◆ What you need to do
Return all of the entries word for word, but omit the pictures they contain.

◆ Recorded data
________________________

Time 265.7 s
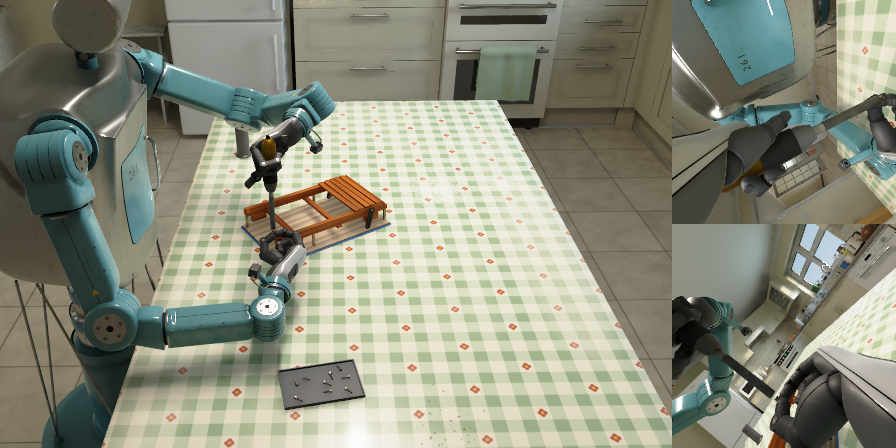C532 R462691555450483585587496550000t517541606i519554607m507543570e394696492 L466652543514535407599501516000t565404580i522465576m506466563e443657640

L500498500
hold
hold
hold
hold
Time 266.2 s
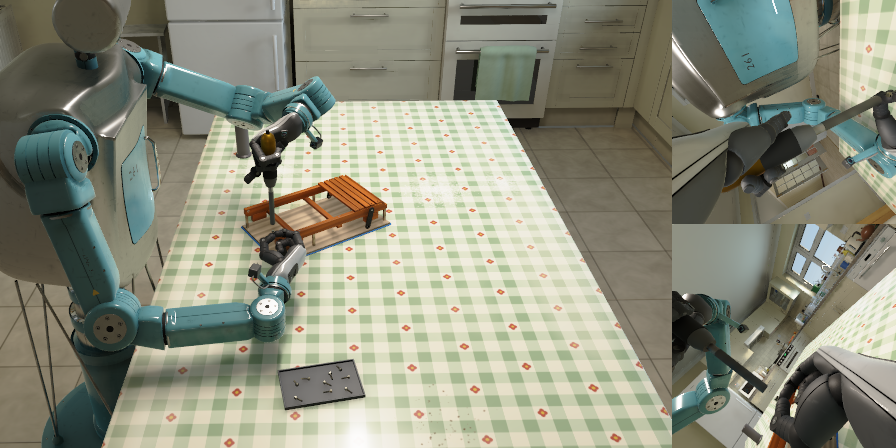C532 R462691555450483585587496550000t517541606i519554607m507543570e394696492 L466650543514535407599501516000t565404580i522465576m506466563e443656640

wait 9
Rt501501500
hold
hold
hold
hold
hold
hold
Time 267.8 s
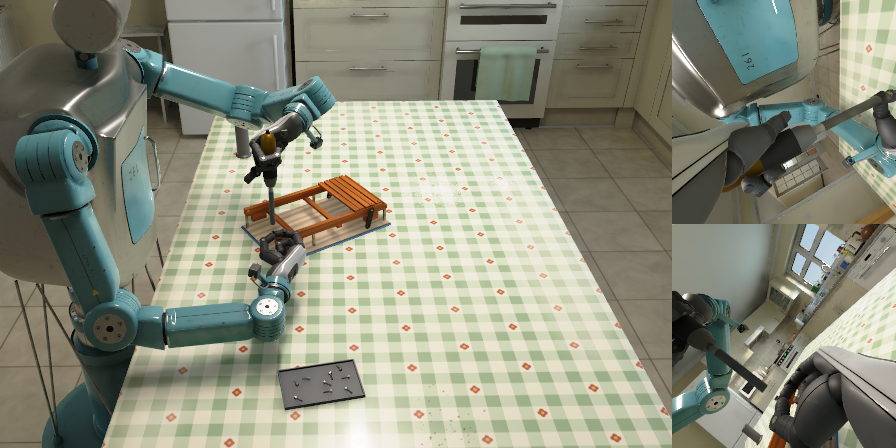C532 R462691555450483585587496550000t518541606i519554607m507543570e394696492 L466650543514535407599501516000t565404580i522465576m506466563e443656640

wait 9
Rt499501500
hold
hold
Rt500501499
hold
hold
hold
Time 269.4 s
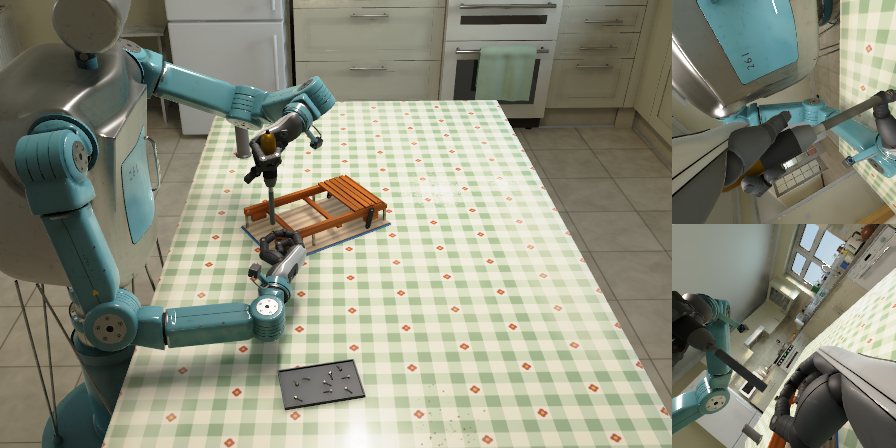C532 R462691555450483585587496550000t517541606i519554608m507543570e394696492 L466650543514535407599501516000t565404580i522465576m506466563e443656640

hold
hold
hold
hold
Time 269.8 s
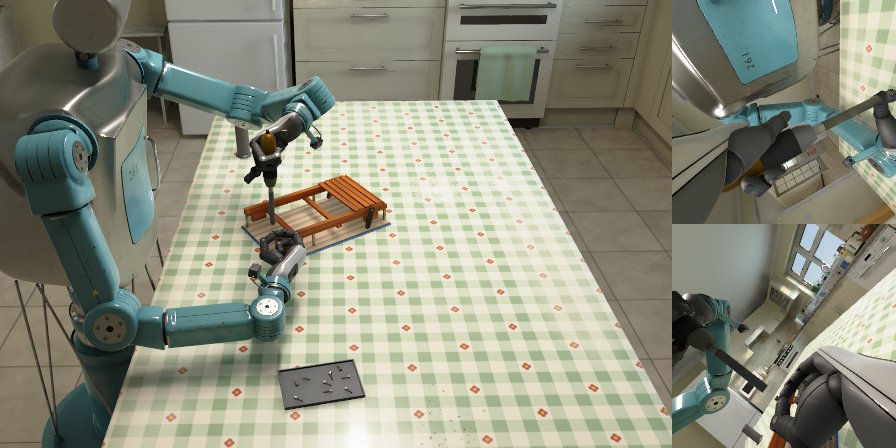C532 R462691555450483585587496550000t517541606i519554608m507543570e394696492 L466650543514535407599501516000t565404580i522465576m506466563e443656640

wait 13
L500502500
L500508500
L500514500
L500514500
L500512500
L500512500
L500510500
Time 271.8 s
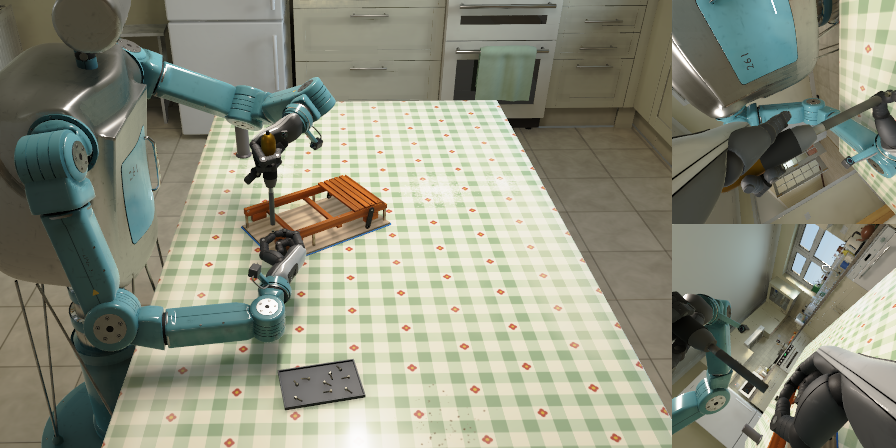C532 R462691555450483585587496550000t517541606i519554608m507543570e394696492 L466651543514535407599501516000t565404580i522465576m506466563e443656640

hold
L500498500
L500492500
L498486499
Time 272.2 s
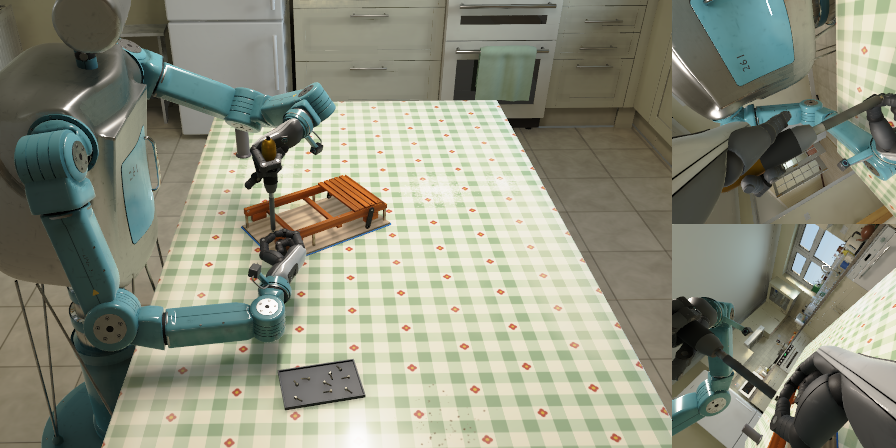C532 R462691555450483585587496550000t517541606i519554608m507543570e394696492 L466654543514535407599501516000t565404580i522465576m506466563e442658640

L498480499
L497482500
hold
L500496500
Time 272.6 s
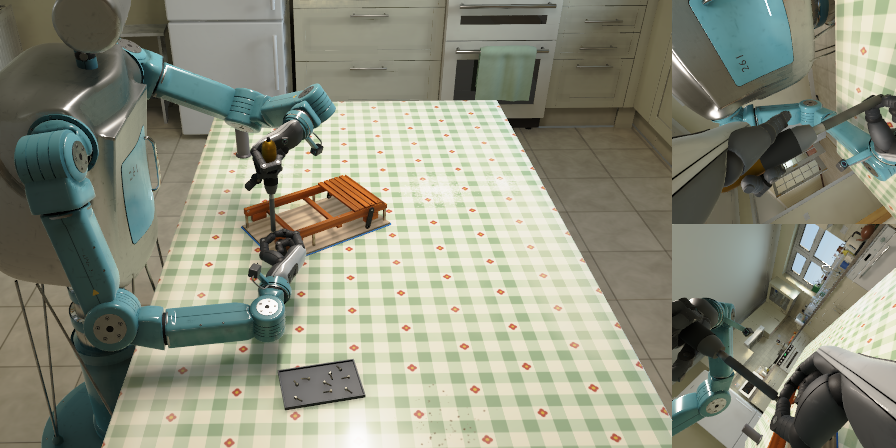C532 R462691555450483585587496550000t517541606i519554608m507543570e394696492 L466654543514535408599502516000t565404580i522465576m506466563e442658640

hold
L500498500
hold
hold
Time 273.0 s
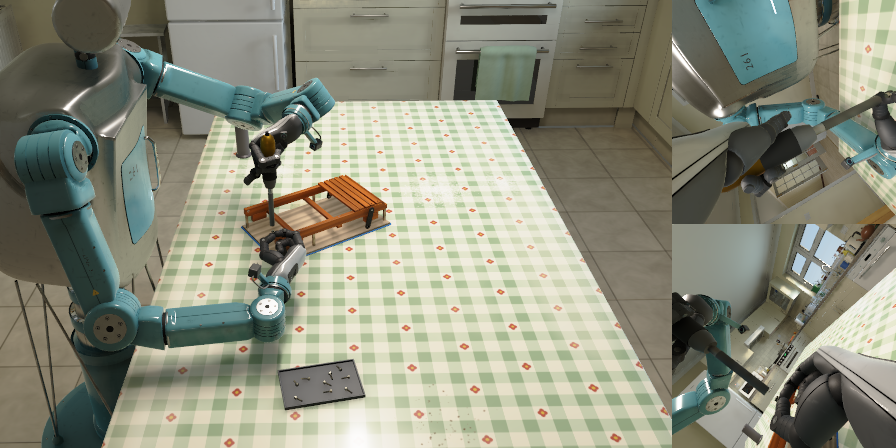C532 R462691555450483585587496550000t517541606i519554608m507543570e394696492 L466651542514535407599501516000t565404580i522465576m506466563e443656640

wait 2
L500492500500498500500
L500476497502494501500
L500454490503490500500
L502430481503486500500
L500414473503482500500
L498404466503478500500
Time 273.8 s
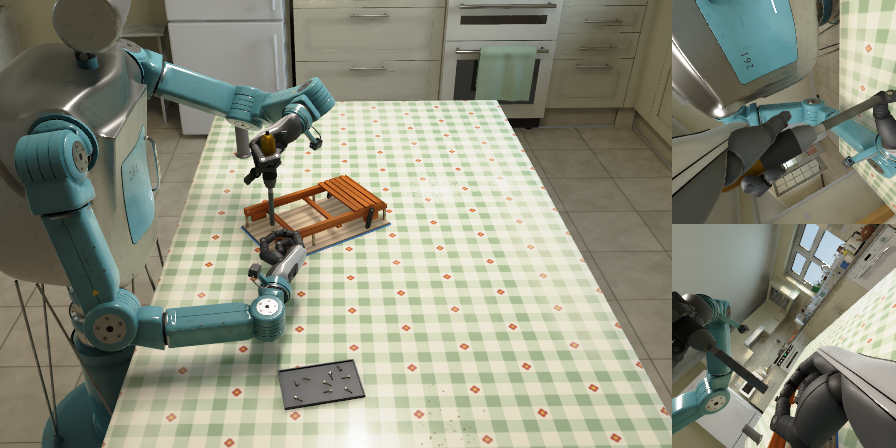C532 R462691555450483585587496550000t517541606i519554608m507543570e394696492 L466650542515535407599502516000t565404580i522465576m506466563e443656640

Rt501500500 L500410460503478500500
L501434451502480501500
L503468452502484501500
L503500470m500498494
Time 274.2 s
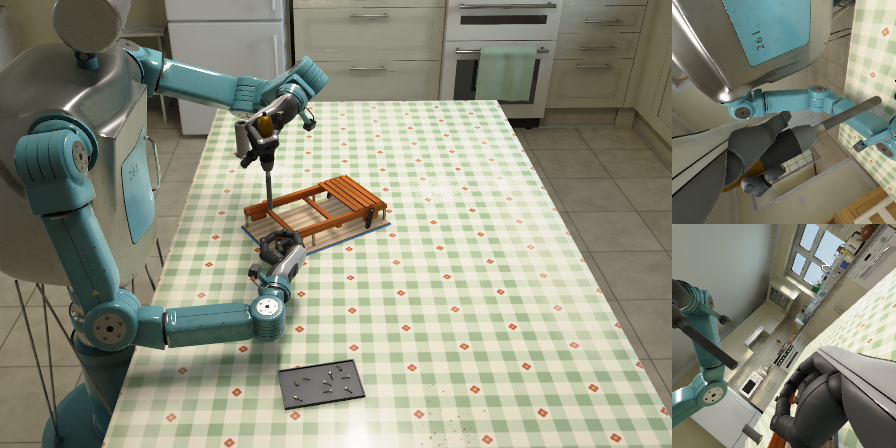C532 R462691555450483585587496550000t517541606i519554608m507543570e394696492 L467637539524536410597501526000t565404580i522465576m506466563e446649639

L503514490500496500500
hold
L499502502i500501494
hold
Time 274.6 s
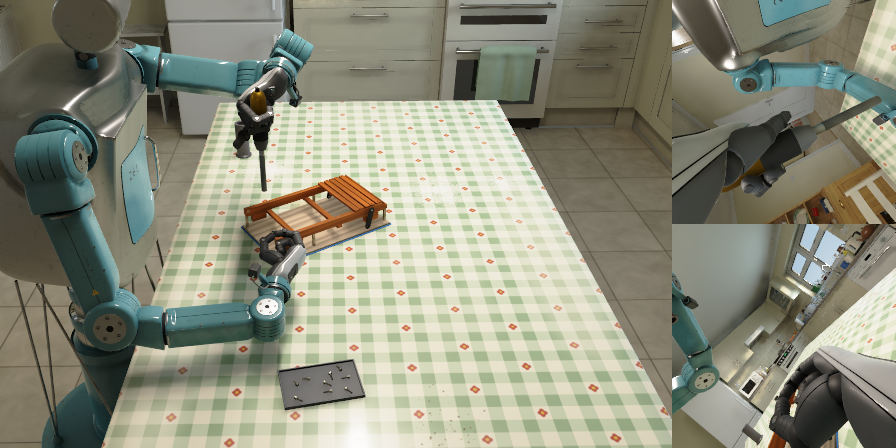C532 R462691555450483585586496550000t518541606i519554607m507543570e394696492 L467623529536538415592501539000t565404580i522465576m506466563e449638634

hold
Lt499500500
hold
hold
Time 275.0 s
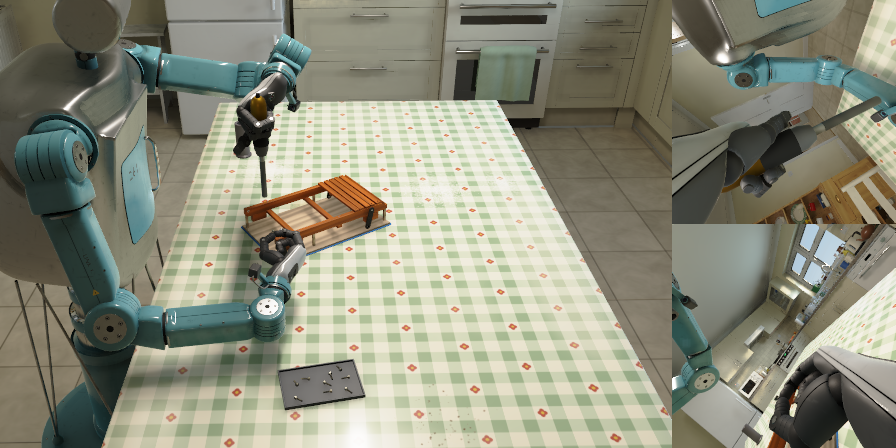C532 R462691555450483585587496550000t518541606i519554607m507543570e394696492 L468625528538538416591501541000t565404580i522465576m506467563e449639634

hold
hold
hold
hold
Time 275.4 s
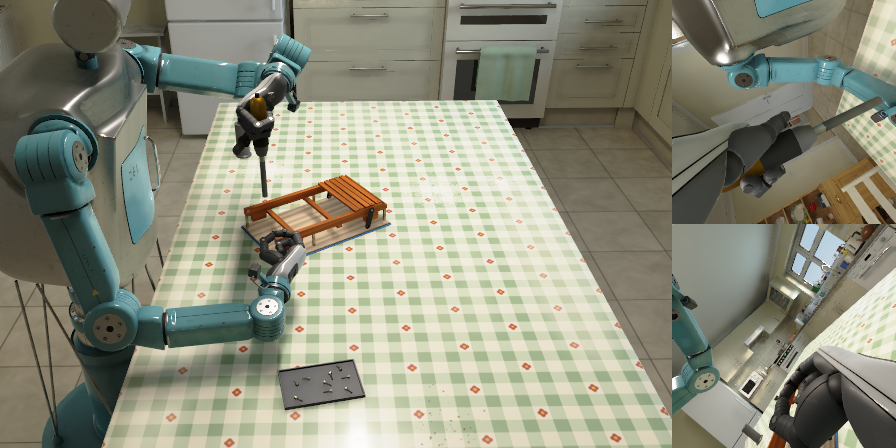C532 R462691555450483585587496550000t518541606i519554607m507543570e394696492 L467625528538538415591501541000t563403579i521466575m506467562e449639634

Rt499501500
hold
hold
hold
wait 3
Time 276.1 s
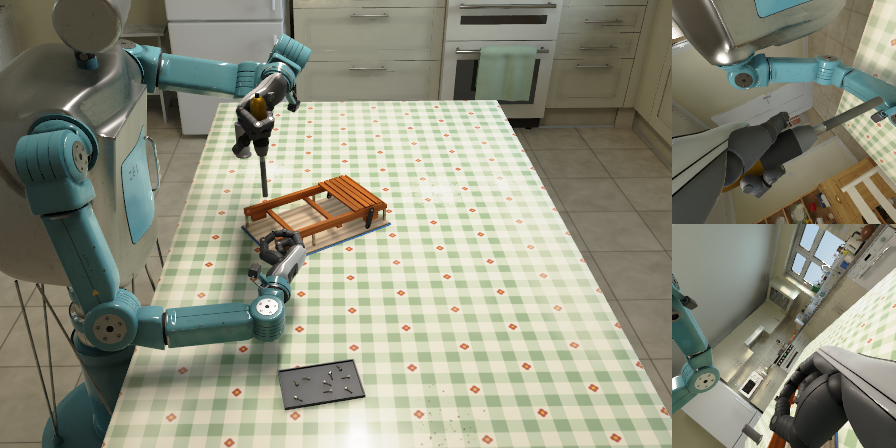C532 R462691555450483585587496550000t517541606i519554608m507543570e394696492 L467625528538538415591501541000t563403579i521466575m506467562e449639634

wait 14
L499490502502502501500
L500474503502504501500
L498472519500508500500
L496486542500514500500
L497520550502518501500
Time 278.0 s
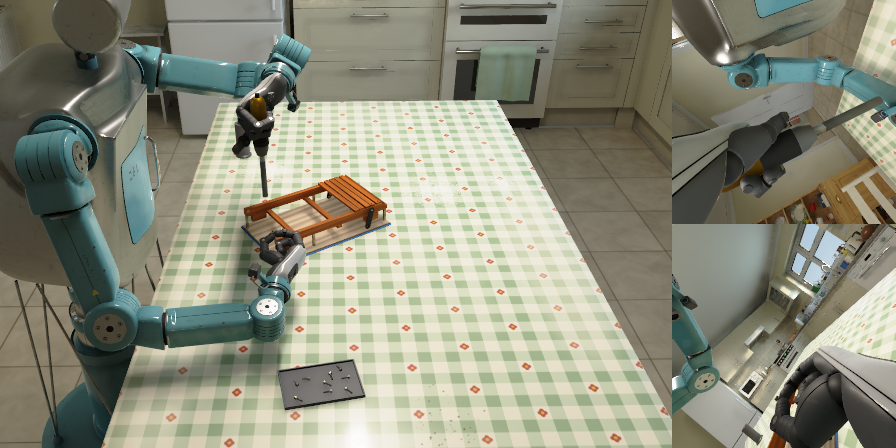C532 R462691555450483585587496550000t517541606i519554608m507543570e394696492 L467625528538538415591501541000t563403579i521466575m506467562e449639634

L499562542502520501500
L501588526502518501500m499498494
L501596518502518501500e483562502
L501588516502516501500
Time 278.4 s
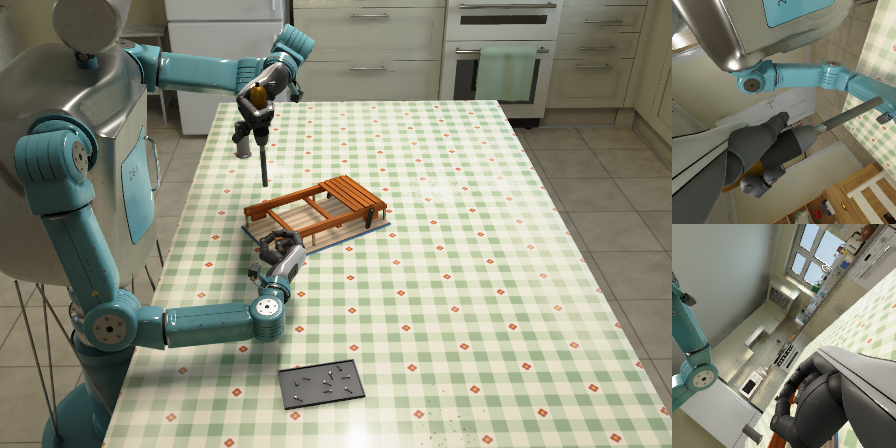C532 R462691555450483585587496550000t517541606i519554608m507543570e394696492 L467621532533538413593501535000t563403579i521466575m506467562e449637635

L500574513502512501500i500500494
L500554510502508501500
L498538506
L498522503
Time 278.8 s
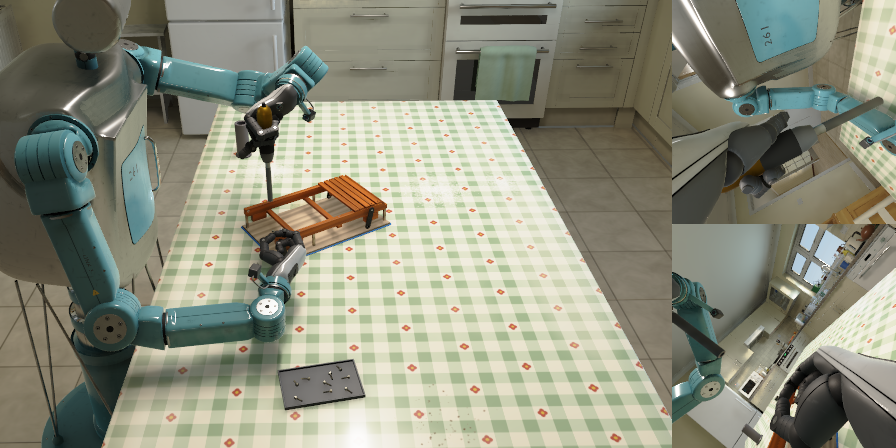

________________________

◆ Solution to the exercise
Time 265.7 s
C532 R462691555450483585587496550000t517541606i519554607m507543570e394696492 L466652543514535407599501516000t565404580i522465576m506466563e443657640

L500498500
hold
hold
hold
hold
Time 266.2 s
C532 R462691555450483585587496550000t517541606i519554607m507543570e394696492 L466650543514535407599501516000t565404580i522465576m506466563e443656640

wait 9
Rt501501500
hold
hold
hold
hold
hold
hold
Time 267.8 s
C532 R462691555450483585587496550000t518541606i519554607m507543570e394696492 L466650543514535407599501516000t565404580i522465576m506466563e443656640

wait 9
Rt499501500
hold
hold
Rt500501499
hold
hold
hold
Time 269.4 s
C532 R462691555450483585587496550000t517541606i519554608m507543570e394696492 L466650543514535407599501516000t565404580i522465576m506466563e443656640

hold
hold
hold
hold
Time 269.8 s
C532 R462691555450483585587496550000t517541606i519554608m507543570e394696492 L466650543514535407599501516000t565404580i522465576m506466563e443656640

wait 13
L500502500
L500508500
L500514500
L500514500
L500512500
L500512500
L500510500
Time 271.8 s
C532 R462691555450483585587496550000t517541606i519554608m507543570e394696492 L466651543514535407599501516000t565404580i522465576m506466563e443656640

hold
L500498500
L500492500
L498486499
Time 272.2 s
C532 R462691555450483585587496550000t517541606i519554608m507543570e394696492 L466654543514535407599501516000t565404580i522465576m506466563e442658640

L498480499
L497482500
hold
L500496500
Time 272.6 s
C532 R462691555450483585587496550000t517541606i519554608m507543570e394696492 L466654543514535408599502516000t565404580i522465576m506466563e442658640

hold
L500498500
hold
hold
Time 273.0 s
C532 R462691555450483585587496550000t517541606i519554608m507543570e394696492 L466651542514535407599501516000t565404580i522465576m506466563e443656640

wait 2
L500492500500498500500
L500476497502494501500
L500454490503490500500
L502430481503486500500
L500414473503482500500
L498404466503478500500
Time 273.8 s
C532 R462691555450483585587496550000t517541606i519554608m507543570e394696492 L466650542515535407599502516000t565404580i522465576m506466563e443656640

Rt501500500 L500410460503478500500
L501434451502480501500
L503468452502484501500
L503500470m500498494
Time 274.2 s
C532 R462691555450483585587496550000t517541606i519554608m507543570e394696492 L467637539524536410597501526000t565404580i522465576m506466563e446649639

L503514490500496500500
hold
L499502502i500501494
hold
Time 274.6 s
C532 R462691555450483585586496550000t518541606i519554607m507543570e394696492 L467623529536538415592501539000t565404580i522465576m506466563e449638634

hold
Lt499500500
hold
hold
Time 275.0 s
C532 R462691555450483585587496550000t518541606i519554607m507543570e394696492 L468625528538538416591501541000t565404580i522465576m506467563e449639634

hold
hold
hold
hold
Time 275.4 s
C532 R462691555450483585587496550000t518541606i519554607m507543570e394696492 L467625528538538415591501541000t563403579i521466575m506467562e449639634

Rt499501500
hold
hold
hold
wait 3
Time 276.1 s
C532 R462691555450483585587496550000t517541606i519554608m507543570e394696492 L467625528538538415591501541000t563403579i521466575m506467562e449639634

wait 14
L499490502502502501500
L500474503502504501500
L498472519500508500500
L496486542500514500500
L497520550502518501500
Time 278.0 s
C532 R462691555450483585587496550000t517541606i519554608m507543570e394696492 L467625528538538415591501541000t563403579i521466575m506467562e449639634

L499562542502520501500
L501588526502518501500m499498494
L501596518502518501500e483562502
L501588516502516501500
Time 278.4 s
C532 R462691555450483585587496550000t517541606i519554608m507543570e394696492 L467621532533538413593501535000t563403579i521466575m506467562e449637635

L500574513502512501500i500500494
L500554510502508501500
L498538506
L498522503
Time 278.8 s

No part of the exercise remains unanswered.